Q:今年也許,會有變相形式發第二次知識青年上山下鄉,或者更大規模的大學擴招?

A:有啊。今年部隊和研究生擴招都是為了吸收應屆畢業生。

Q:問題是種種手段加上去,能在數年之內,吸引今年應屆畢業生的百分之多少?

A:當然是杯水車薪。


最後,再補充壹段我對接下來幾個月經濟形勢的推測:

簡單來說:中國85%的中小微企業資金鏈撐不過三個月,而這些企業承擔了超過4億個工作崗位。
而根據財新的統計,2020年2月末復工率僅有32%,而且這裏面還包括壹些「名義復工」但並不真正創造經濟價值的情況。
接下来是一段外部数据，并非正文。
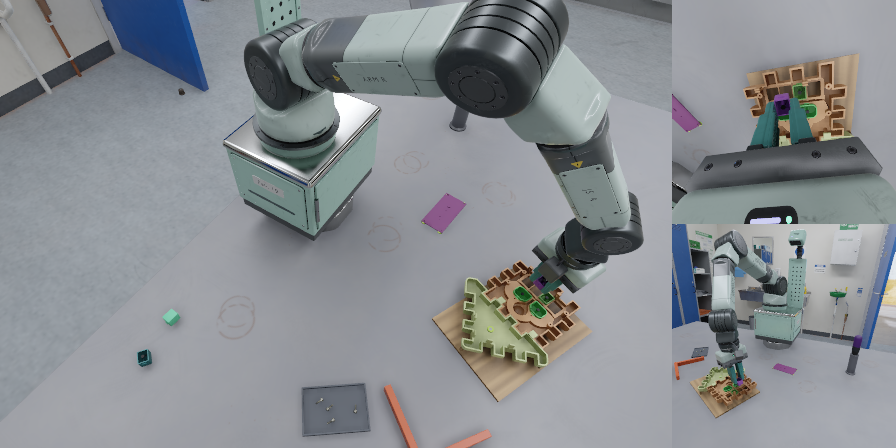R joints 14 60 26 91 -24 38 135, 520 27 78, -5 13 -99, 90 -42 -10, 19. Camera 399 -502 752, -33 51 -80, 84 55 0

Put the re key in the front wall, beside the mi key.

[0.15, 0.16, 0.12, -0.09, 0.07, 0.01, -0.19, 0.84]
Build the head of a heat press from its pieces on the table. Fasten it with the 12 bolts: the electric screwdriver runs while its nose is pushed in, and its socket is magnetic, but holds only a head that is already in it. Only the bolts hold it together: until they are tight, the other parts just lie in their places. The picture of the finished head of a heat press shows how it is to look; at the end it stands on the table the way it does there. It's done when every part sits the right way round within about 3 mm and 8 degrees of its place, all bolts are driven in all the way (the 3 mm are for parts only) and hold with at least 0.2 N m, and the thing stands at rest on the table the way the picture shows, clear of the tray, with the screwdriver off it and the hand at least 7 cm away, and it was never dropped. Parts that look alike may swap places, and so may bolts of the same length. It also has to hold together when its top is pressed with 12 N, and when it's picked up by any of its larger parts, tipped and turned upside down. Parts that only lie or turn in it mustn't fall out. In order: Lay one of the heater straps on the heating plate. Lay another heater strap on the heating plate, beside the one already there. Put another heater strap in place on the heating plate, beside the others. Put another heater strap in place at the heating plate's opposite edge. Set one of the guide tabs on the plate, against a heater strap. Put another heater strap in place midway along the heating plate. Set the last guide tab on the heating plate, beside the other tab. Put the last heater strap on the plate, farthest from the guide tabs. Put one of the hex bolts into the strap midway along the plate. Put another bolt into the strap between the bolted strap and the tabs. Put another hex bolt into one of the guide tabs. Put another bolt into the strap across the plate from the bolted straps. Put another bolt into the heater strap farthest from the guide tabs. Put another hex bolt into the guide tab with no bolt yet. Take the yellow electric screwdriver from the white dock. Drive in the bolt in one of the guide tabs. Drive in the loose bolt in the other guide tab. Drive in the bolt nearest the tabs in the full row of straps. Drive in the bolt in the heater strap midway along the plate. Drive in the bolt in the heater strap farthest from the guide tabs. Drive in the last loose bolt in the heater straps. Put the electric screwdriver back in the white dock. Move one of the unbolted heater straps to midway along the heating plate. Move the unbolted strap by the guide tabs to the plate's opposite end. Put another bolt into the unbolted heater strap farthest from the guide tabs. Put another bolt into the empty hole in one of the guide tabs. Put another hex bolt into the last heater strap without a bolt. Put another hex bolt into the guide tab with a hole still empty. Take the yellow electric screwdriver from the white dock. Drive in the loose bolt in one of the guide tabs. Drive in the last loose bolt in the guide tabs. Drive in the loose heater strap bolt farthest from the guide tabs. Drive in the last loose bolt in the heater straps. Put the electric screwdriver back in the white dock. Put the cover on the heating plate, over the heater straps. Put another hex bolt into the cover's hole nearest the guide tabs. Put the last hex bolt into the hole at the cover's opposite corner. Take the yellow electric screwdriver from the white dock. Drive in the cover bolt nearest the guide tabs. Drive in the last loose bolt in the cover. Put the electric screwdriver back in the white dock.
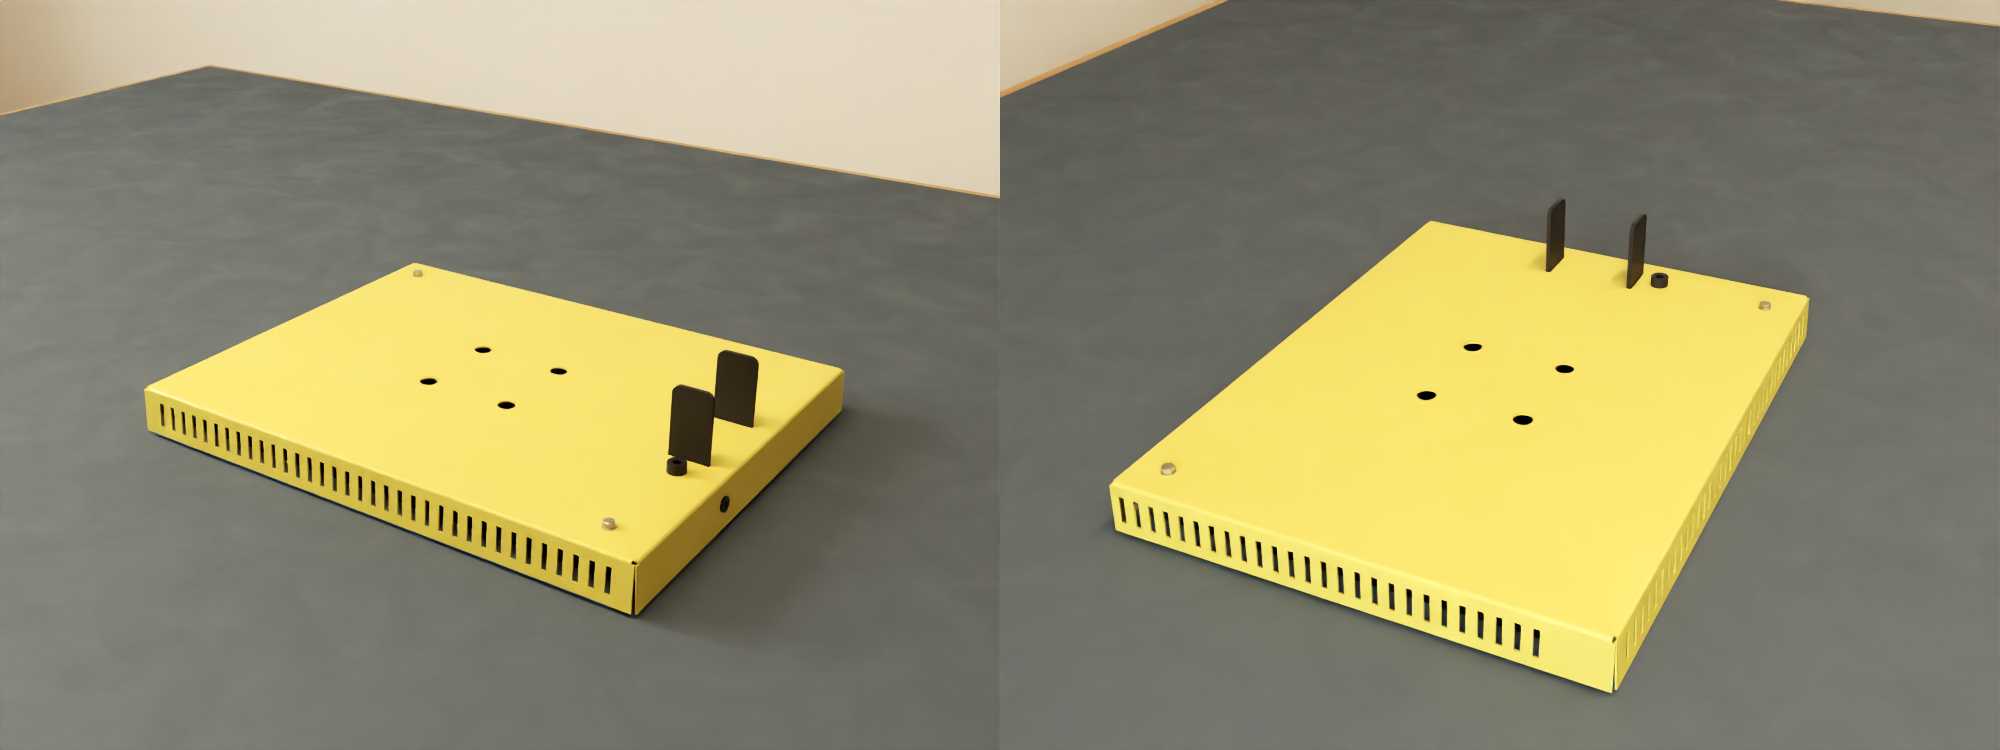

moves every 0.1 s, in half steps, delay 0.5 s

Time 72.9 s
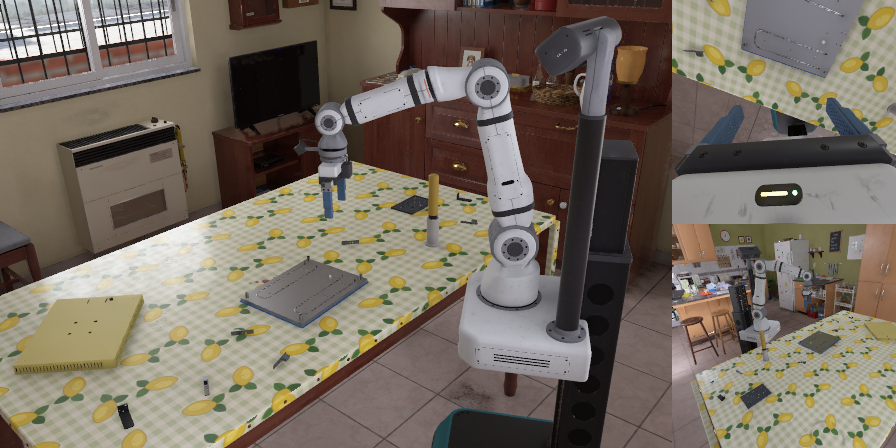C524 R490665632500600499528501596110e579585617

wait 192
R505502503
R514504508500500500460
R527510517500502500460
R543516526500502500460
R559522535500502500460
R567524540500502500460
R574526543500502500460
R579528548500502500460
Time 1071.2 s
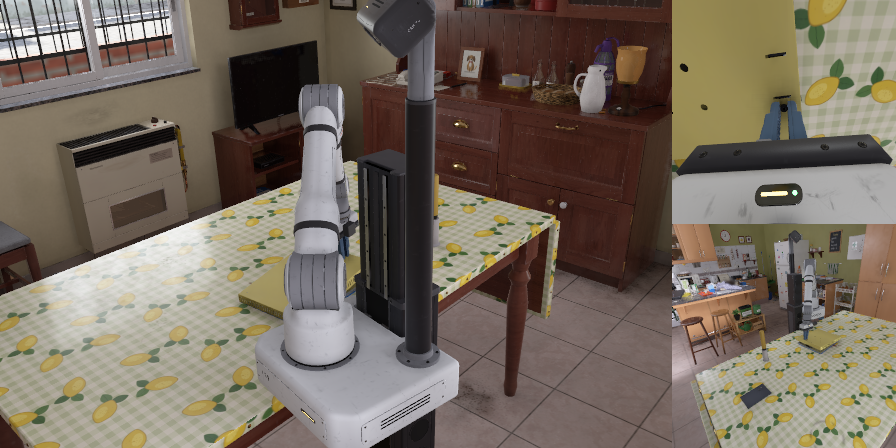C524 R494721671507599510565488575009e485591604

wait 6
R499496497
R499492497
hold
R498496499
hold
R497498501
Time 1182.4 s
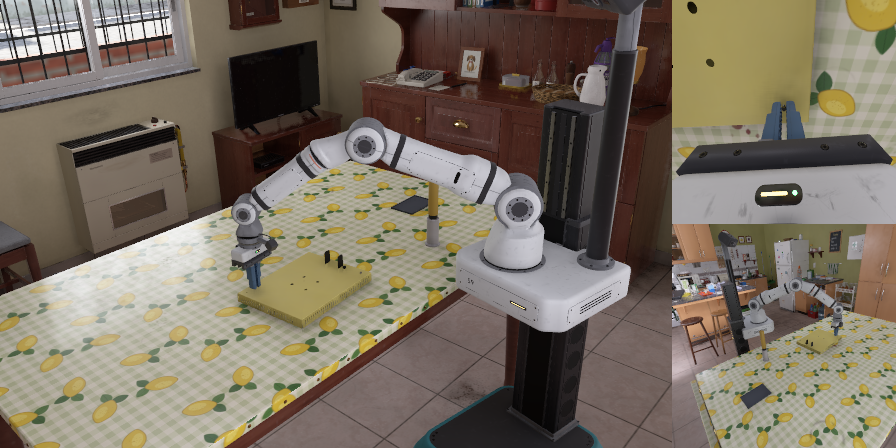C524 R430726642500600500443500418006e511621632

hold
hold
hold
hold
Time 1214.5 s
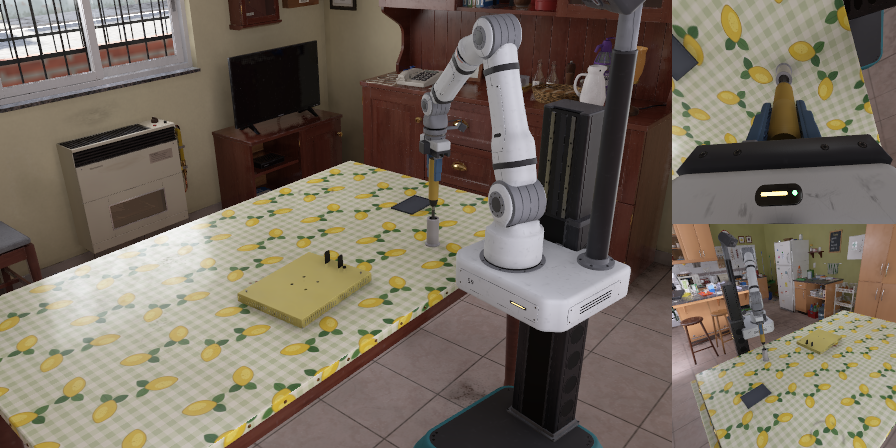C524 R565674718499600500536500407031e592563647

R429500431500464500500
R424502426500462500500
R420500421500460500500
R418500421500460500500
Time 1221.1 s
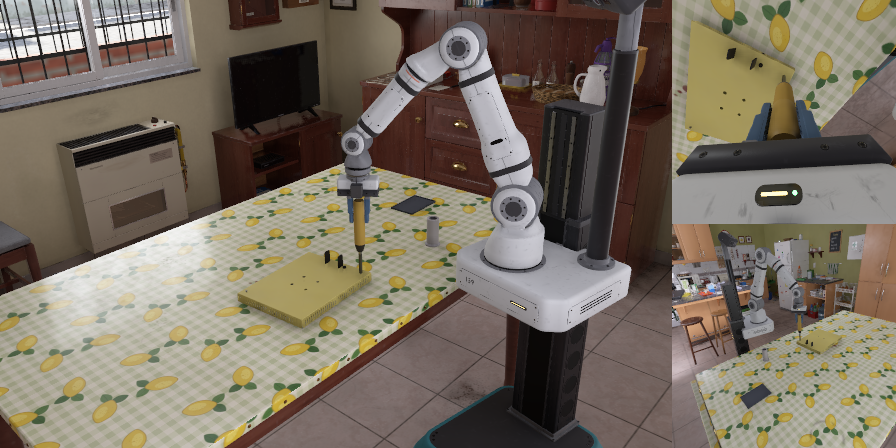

王劍估計2020年3月份實際復工率很可能只達到50%。今天官媒新聞說農民工「有望」在2020年4月上旬全部返崗,也證明現在復工情況並不樂觀。這就意味著壹半以上的中小微企業會在2020年3月內破產或者嚴重收縮裁員,產生過億的失業或半失業(留職但只能領到最低工資)人口。
在這個狀態下,會有大量失業人口與半失業人口由於無法承受月供而選擇止損售房。但疫情環境以及整個市場趨勢又使得售房不可能順暢,於是壹些更急於止損的人就會降價,從而導致整個市場恐慌式降價,房地產雪崩,進入次貸危機路線。如果政府通過政策手段強行限購,那麼民間就會由於止損而大規模斷供,仍然是次貸危機劇本。
唯壹可能的解決方法是繼續印鈔托住房地產市場不崩,但這就意味著通貨膨脹的進壹步惡化,本質上只是飲鴆止渴。
而且、而且——以上推論還都是建立在不考慮疫情二次爆發之上的結果。